Although passive targeting is currently the most investigated mechanism requested in cancer nanomedicine, including HCC treatment, the rapid clearance rate of nanostructures restricts their use [80-87].

Therefore, to increase the accumulation of NPs at the tumor site, the active targeting approach is extensively being explored. In particular, this approach takes advantage of the use of a ligand which binds preferentially to tumor cells, thus increasing the accumulation rate of drug-loaded NPs in the tumor region [88, 89]. In vitro models showed that the accumulation rate of targeting tumor NPs was higher than controls [26].

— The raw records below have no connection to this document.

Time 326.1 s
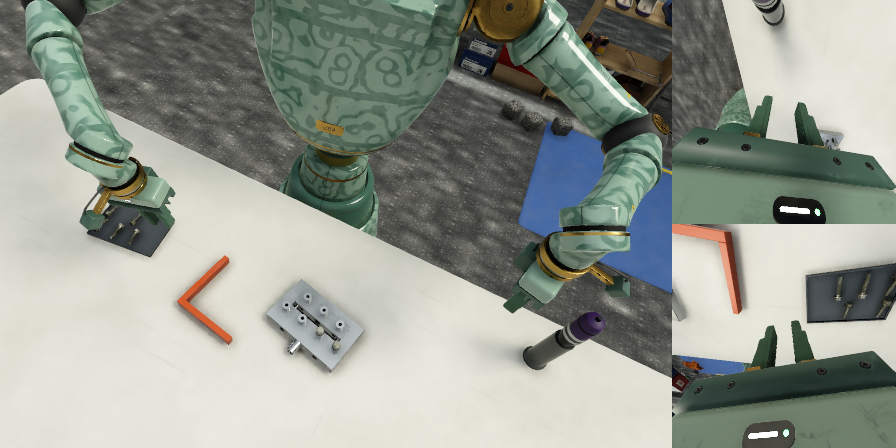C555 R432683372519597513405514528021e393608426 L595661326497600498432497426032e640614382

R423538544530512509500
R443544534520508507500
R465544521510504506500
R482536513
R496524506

In the context of HCC, specific markers are being explored for site-specific delivery of anticancer drugs. The asialoglycoprotein receptor (ASGPR) is expressed in well-differentiated forms of HCC cells. The expression of this receptor occurs in early and advanced HCC patients, and it is one of the most studied targets to selectively deliver anticancer drugs to HCC [27, 82]. This receptor has binding affinity to a long range of molecules containing galactose and N-acetyl-galactosamine residues such as lactose, galactoside, galactosamine, and lactobionic acid, and asialofetuin, which could be conjugated to the surface of NPs for active targeting [27]. Several studies reported an improved cytotoxic effect in HCC cells [72, 90].

Glycyrrhizin/glycyrrhetinic acid receptor is also employed in HCC drug targeting. Glycyrrhetinic acid, a pentacyclic triterpenoid, is abundantly expressed on the cellular membrane of HCC cells. Several kinds of glycyrrhetinic acid receptor-targeted polymers were used to deliver doxorubicin, 5-fluorouracil, and paclitaxel in polymeric NPs to HCC cells [91-95]. A high accumulation in HCC cells associated with tumor growth inhibition was observed [72, 96].

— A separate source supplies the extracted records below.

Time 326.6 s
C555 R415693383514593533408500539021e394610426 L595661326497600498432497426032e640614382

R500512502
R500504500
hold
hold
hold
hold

Transferrin receptor (TfR) is overexpressed in many malignant cells, including HCC, and has become a promising target for potential treatment [97]. TfR-modified NPs loaded with doxorubicin and cisplatin showed a higher cytotoxicity when targeting human HepG2 cells than nontargeting NPs [98, 99].

Folate receptors (FR) are glycosylphosphatidylinositol (GPI) membrane-anchored glycoproteins overexpressed in HCC compared to the normal liver. The natural ligand for this receptor is the folic acid, and its use is being explored for NP drug delivery in these cancer cells [90, 100].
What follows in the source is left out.